MOSCOW: Russia would regard the deployment of any foreign military forces or infrastructure in Ukraine as foreign intervention and treat those forces as legitimate ​targets, the Foreign Ministry said on Monday, citing Minister Sergei Lavrov.
The ministry’s comment, one of many it said were in response to questions put to Lavrov, also praised US President Donald Trump’s efforts at working for a resolution of the war and said he understood the fundamental reasons behind the conflict.
“The deployment of ‌military units, facilities, ‌warehouses, and other infrastructure of ‌Western ⁠countries ​in Ukraine ‌is unacceptable to us and will be regarded as foreign intervention posing a direct threat to Russia’s security,” the ministry said on its website.
It said Western countries — which have discussed a possible deployment to Ukraine to help secure any peace deal — had to understand “that all foreign military contingents, including German ⁠ones, if deployed in Ukraine, will become legitimate targets for the Russian ‌Armed Forces.”

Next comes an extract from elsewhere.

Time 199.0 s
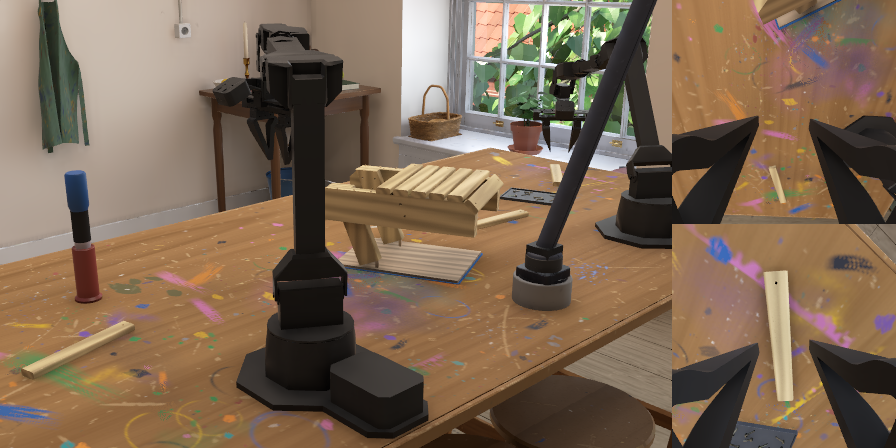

The United States has spearheaded ‍efforts to hold talks aimed ‍at ending the conflict in Ukraine and a second three-sided ‍meeting with Russian and Ukrainian representatives is to take place this week in the United Arab Emirates.
The issue of ceding internationally recognized Ukrainian territory to Russia remains a major stumbling block. ​Kyiv rejects Russian calls for it to give up all of its Donbas region, including territory Moscow’s ⁠forces have not captured.
Moscow has repeatedly said it will not tolerate the presence in Ukraine of troops from Western countries.
The ministry said Moscow valued the “purposeful efforts” of the Trump administration in working toward a resolution and understanding Russia’s long-running concerns about NATO’s eastward expansion and its overtures to Ukraine.
It described Trump as “one of the few Western politicians who not only immediately refused to advance meaningless and destructive preconditions for starting a substantive dialogue with Moscow on the ‌Ukrainian crisis, but also publicly spoke about its root causes.”